I hope those quotes will encourage you and challenge you to pick up and read this excellent work. At the beginning of the year of mercy I read Beautiful Mercy - Pope Francis et al. Experiencing God's Unconditional Love So We Can Share It With Others edited by Matthew Kelly. I wish I had been aware of this series and read them as they were coming out. I am thankful I came across them. Once I started reading them I wanted to read the whole series. The older I get the more I realize the importance of mercy. Both extending it to others, and accepting it when it is extended to us. The world would be a much better place to live, if we all strived to live more mercy.
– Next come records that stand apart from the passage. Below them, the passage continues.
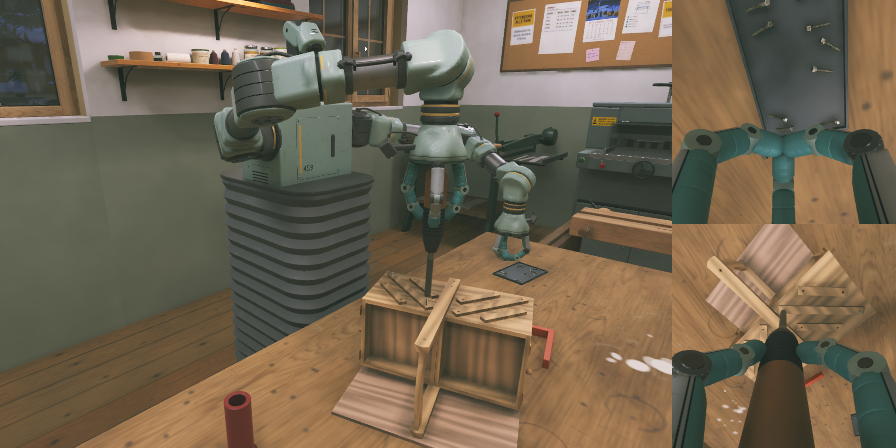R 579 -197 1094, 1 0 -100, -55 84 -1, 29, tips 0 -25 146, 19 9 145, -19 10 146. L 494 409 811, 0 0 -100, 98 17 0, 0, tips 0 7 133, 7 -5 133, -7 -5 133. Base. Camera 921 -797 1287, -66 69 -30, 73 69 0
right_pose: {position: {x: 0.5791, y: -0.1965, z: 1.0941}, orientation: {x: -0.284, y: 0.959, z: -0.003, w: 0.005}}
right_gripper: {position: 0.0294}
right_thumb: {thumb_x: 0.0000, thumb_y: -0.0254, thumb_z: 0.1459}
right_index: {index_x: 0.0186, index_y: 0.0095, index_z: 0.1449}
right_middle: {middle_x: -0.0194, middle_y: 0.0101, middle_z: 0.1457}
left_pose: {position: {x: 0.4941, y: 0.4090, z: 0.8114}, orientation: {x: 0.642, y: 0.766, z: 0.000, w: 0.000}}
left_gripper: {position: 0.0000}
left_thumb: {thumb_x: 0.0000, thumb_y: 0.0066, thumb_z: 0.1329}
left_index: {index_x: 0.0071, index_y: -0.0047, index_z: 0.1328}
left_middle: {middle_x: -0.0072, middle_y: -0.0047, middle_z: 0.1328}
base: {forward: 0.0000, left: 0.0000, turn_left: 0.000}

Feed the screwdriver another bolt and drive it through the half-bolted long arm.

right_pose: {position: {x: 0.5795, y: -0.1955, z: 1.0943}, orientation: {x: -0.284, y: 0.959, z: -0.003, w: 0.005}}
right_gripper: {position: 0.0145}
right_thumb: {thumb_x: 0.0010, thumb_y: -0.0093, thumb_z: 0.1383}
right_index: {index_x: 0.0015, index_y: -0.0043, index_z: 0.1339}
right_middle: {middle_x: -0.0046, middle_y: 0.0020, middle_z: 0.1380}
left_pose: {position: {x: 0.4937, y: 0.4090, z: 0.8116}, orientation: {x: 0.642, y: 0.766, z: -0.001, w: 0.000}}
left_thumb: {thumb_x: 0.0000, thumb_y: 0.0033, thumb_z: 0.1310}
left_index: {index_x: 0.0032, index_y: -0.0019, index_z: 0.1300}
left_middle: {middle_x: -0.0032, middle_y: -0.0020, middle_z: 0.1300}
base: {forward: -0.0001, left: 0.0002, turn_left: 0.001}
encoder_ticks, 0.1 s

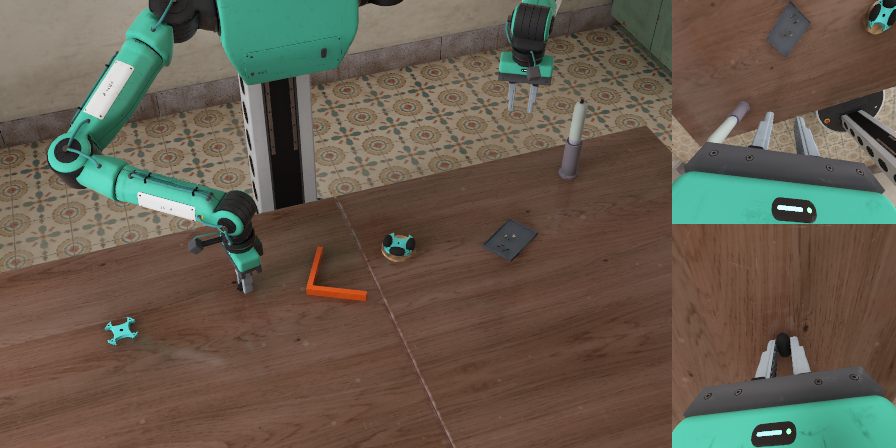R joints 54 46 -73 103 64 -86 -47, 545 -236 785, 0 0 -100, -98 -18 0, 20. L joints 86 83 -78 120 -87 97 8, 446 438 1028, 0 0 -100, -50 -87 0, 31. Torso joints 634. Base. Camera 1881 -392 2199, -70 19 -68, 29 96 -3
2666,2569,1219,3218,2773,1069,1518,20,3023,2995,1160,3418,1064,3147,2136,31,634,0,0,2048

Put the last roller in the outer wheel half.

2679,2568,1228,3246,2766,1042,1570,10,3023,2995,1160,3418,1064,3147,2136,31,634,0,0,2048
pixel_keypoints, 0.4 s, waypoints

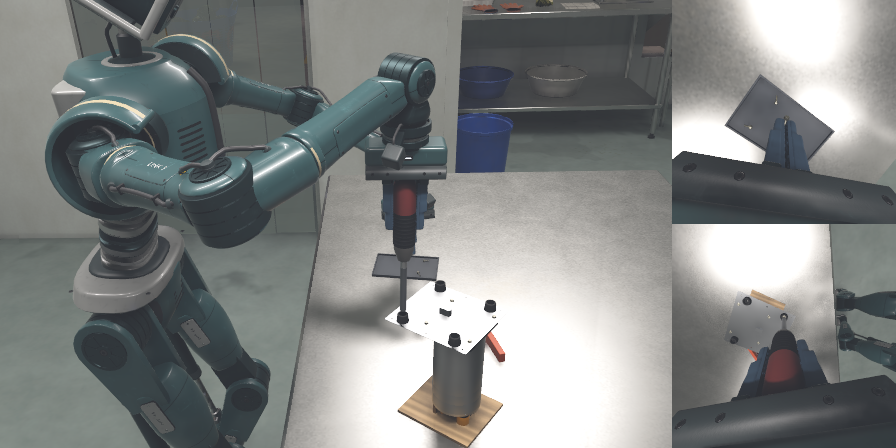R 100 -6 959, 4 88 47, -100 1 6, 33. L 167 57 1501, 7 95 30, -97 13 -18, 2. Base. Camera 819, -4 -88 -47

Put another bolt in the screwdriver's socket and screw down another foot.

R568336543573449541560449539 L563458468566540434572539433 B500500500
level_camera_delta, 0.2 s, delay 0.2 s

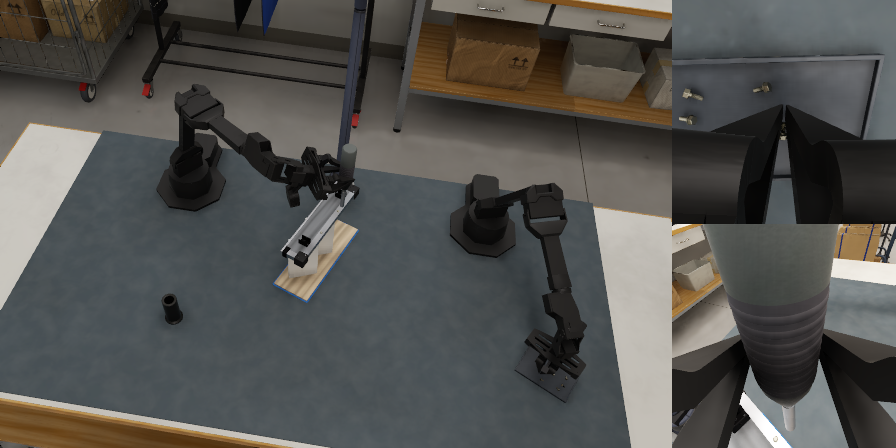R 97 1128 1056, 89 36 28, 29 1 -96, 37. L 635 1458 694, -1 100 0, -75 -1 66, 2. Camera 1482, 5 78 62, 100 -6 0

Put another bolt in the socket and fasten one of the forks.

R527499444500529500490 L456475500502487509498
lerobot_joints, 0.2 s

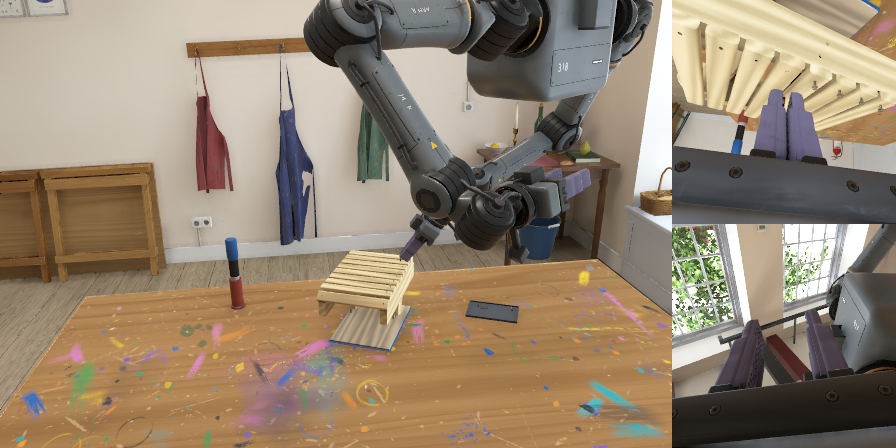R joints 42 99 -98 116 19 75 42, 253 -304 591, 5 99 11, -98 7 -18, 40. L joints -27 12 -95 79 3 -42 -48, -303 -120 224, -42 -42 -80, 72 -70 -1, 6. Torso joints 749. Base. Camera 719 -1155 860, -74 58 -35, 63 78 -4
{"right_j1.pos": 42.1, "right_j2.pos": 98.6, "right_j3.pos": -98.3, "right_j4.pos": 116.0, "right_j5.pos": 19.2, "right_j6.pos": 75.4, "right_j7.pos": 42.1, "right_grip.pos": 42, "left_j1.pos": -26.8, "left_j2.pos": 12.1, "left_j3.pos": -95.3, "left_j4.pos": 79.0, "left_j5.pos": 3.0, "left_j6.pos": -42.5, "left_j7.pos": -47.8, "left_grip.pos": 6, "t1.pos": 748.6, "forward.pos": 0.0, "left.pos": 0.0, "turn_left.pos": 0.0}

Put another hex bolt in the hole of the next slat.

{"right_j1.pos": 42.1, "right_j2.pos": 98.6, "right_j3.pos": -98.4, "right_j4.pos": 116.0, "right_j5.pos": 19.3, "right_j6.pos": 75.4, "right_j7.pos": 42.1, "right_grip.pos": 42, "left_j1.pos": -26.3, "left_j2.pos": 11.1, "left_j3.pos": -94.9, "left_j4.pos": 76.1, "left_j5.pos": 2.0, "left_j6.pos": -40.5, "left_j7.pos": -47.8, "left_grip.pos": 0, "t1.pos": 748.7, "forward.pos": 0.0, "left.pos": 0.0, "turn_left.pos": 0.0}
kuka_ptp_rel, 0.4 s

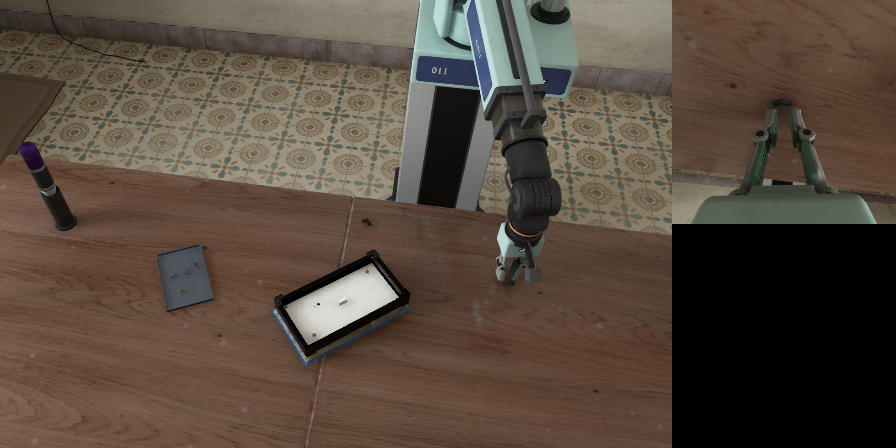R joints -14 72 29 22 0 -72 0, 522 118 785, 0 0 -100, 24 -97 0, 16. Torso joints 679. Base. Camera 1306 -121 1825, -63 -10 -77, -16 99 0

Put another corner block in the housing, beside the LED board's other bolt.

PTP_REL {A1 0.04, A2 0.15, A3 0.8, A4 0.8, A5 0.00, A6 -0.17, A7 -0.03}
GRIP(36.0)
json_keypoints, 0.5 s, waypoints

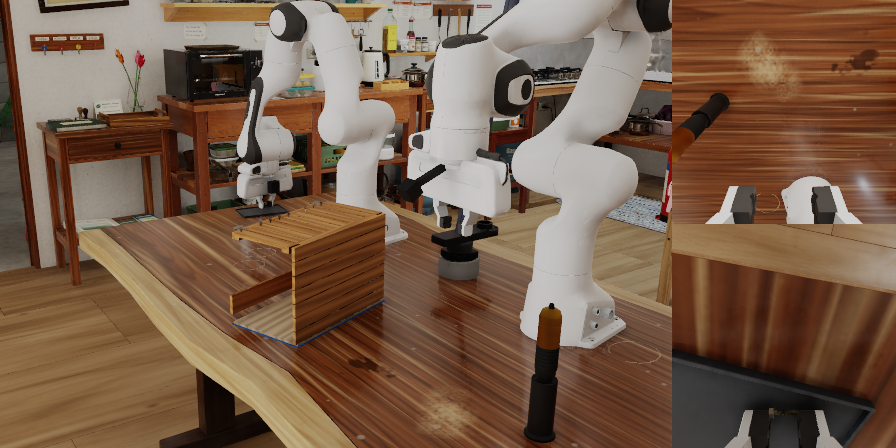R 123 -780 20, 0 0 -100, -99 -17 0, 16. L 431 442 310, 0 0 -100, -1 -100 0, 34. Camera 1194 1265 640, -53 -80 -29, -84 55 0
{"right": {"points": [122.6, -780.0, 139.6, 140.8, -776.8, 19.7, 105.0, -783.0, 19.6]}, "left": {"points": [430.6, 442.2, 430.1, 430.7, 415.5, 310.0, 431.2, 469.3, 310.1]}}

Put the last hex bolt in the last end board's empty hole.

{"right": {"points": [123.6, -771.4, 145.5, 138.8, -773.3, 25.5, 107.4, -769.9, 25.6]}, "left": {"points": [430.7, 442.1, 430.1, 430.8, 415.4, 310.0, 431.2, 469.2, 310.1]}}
And if we brought the mercy of God to those who know him not. 

This is an excellent read, and wonderful volume. I greatly enjoyed the CTS Year of Mercy series. As I have stated in other reviews in the series, the Year of Mercy may be behind us, but these books will benefit those who read them. And if we are open they will have an impact on the family, friends, and communities of those who read these booklets and strive to live more mercy.